West Garfield Park has one of the biggest patient populations served by Rush, said Julia Bassett, manager of health and community benefit at the hospital. Rush routinely offers community health programs and food distributions in the area, but those services only go so far without multiple grocery stores.
“Food accessibility is a human right. Individuals have a right to be healthy. It should not be based on your ZIP code. It should not be based on your financial status,” Bassett said.
The loss of the Aldi will be especially harmful to neighbors living in the four senior centers within one block of the closed grocery store, said May Henderson, a resident who runs a food distribution program for older people at New Mount Pilgrim Church. Most older people in the area relied on Aldi because it was the only place within walking distance where they could pick up groceries in between food deliveries, Henderson said.
“When that food runs out, where are you supposed to go to get food? It’s a dire situation; it really is,” Henderson said. “We’re talking about seniors. We’re talking about people with disabilities, people who don’t have the mobility to get out to Oak Park to get to a grocery store. … It’s a pandemic within a pandemic, that they shut down the last source of food.”
It is especially egregious that Aldi shut down the store without giving residents notice and without giving local organizations a chance to negotiate solutions to keep the store open, find city support or create alternative food resources, said Marshall Hatch Sr., reverend of New Mount Pilgrim Church.
“It’s devastating,” Hatch said. “Aldi literally left in the dark of the night. No warning, no notice, no conversation or dialogue. It’s pretty stunning for a lot of people who have limited options. … It is the height of corporate irresponsibility to not engage the community at all.”
Other Aldi’s across the city have been remodeled and reopened as part of $1.6 billion nationwide investment. An Aldi spokesperson said the West Garfield Park store was closed due to “consistently declining sales and the fact that we’ve operated this location at a loss for several years.”
“Poor sales performance and increased expenses have simply made it unsustainable to keep the store open. We have been proud to serve the residents of the West Garfield Park neighborhood over the past 30 years, and we thank our customers for their loyalty,” the spokesperson said in a statement.
A coalition of neighborhood organizations — including the Garfield Park Rite to Wellness Campaign, the Garfield Park Community Council and New Mount Pilgrim Church — are trying to ensure the vacant building can become a grocery store again.
The groups are asking Aldi to give the building to the community or sell it at a discounted rate so it can be used to attract a local or more socially conscious grocer, Hatch said.
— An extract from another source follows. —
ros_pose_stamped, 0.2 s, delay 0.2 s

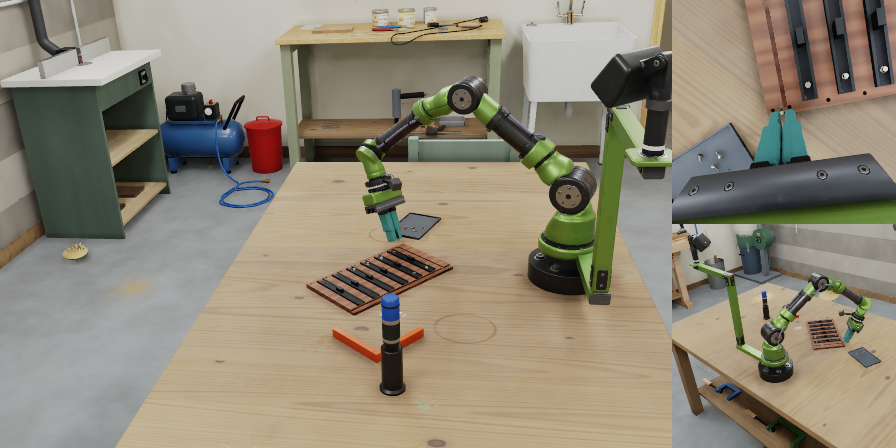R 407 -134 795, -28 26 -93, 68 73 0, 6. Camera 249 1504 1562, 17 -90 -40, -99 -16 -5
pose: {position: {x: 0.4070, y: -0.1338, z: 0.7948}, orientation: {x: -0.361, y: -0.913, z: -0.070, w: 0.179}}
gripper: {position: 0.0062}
The organizations are working with Ald. Jason Ervin (28th) to convince the city to offer incentives that would attract a grocer to the building, he said.
“We really don’t want them, after reaping all this profit off the community, to sell the building for profit to a non-grocer. We want to make sure that is a grocery store,” Hatch said. “We expect the city to work with us. We expect Aldi to just give the building up.”
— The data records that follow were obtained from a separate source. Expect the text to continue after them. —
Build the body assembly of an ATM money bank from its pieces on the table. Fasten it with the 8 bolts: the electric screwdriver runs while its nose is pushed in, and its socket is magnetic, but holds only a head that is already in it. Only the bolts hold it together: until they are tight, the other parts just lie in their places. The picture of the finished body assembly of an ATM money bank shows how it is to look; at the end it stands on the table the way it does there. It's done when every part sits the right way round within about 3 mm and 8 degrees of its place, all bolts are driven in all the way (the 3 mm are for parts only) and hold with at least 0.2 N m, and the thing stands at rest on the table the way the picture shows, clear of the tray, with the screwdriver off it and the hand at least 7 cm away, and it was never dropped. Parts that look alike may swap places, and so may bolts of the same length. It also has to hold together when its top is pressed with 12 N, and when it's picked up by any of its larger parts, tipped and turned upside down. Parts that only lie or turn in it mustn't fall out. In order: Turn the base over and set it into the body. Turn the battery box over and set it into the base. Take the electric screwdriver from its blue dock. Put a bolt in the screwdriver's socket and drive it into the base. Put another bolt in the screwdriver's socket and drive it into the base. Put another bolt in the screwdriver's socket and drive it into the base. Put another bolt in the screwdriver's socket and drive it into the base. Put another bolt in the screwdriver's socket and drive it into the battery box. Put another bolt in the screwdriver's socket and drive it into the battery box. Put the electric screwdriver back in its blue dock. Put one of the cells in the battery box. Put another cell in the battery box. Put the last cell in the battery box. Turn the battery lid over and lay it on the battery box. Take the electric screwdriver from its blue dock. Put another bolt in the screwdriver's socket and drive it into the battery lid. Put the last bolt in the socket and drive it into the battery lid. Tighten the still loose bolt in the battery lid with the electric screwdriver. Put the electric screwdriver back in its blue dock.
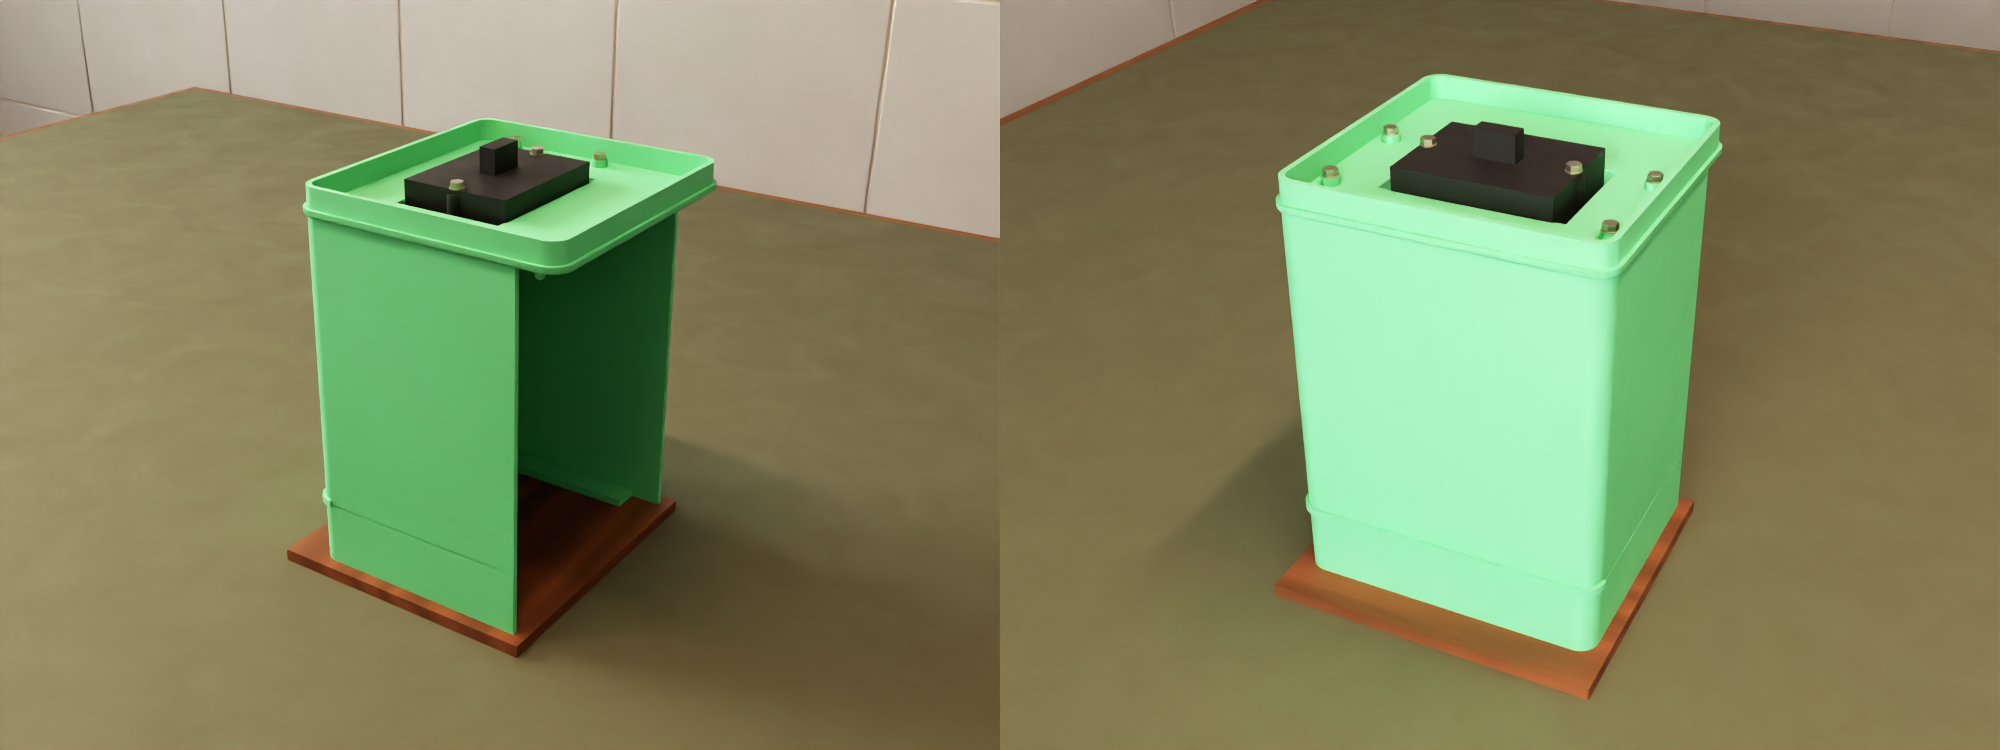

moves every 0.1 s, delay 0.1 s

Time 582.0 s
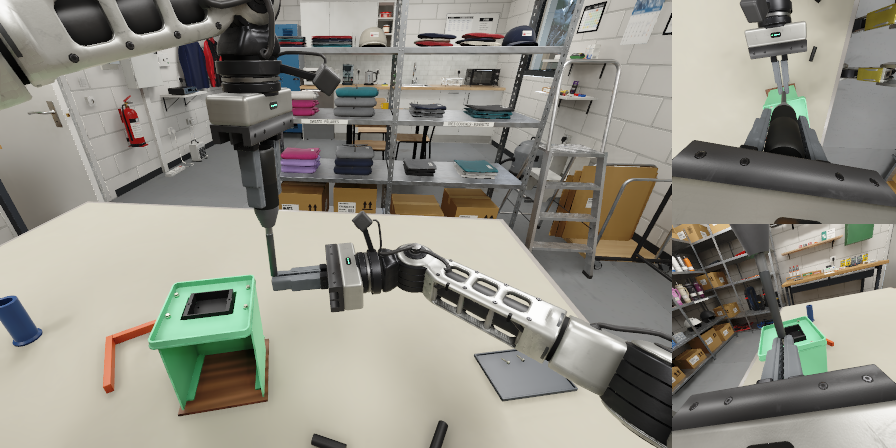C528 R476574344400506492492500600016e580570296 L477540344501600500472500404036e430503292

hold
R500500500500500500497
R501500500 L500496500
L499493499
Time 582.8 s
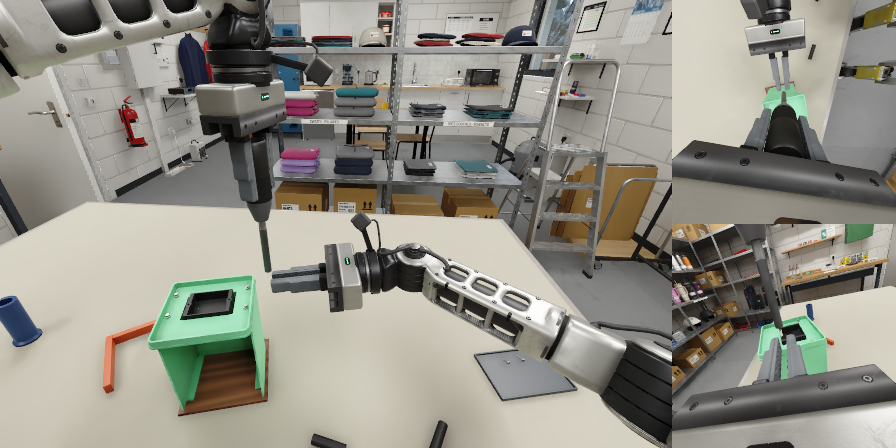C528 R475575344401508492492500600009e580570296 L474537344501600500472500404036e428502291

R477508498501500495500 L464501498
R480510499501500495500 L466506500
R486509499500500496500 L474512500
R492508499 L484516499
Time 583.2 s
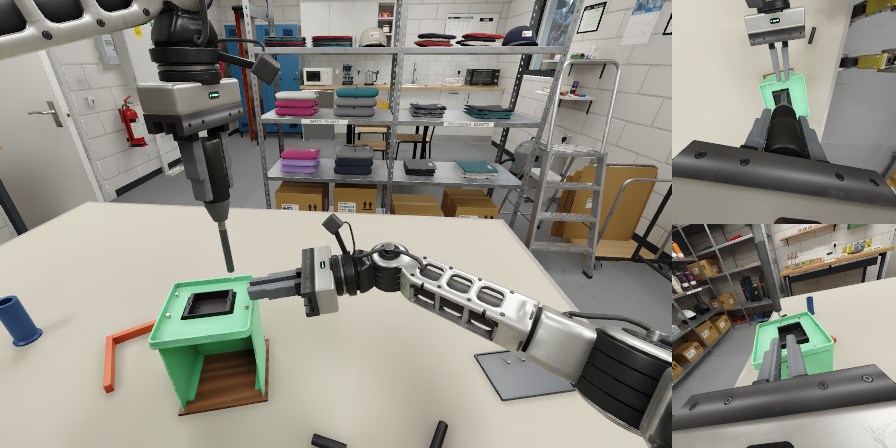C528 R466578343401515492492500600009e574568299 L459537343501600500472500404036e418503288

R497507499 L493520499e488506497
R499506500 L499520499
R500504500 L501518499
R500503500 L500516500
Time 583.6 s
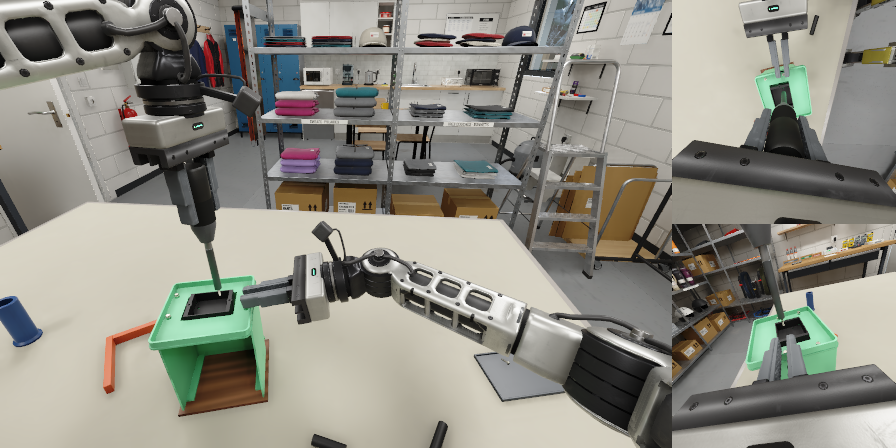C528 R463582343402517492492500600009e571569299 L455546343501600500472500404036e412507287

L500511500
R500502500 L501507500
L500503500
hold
This is the second time in less than a year a grocer has pulled out of a West Side food desert with no notice. In December, one of Austin’s only grocery stores, Save-A-Lot, closed suddenly, leaving many residents scrambling to find a new place to find food.
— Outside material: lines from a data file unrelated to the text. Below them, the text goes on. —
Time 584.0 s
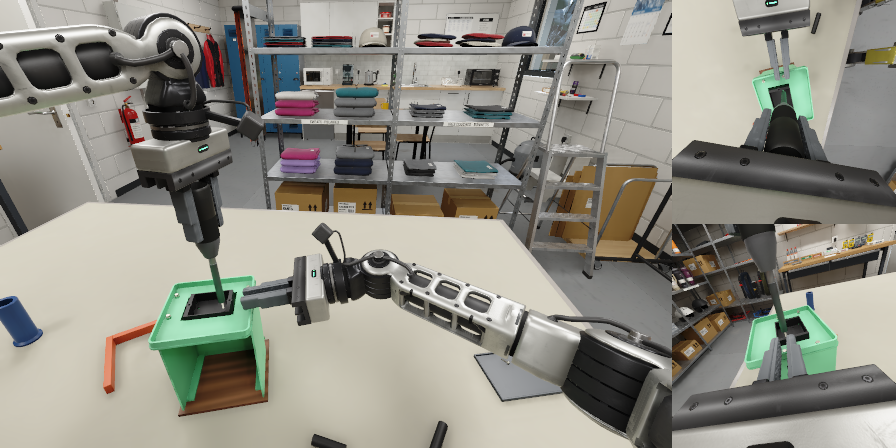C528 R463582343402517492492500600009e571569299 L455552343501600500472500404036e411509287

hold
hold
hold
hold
The city as a whole must “set some kind of standard of behavior” and stop supporting corporations that “basically plunder and then walk away with impunity,” Hatch said.
Attracting new grocery options had already been a long-term goal for the Garfield Park Rite to Wellness Collaborative, Crawford said. The group must now hasten those plans and will work over the coming weeks to identify community-focused grocers to support that could fill the void left by Aldi.
“It’s another reminder that we need to be the solutions. No one else is going to do it for us,” Crawford said.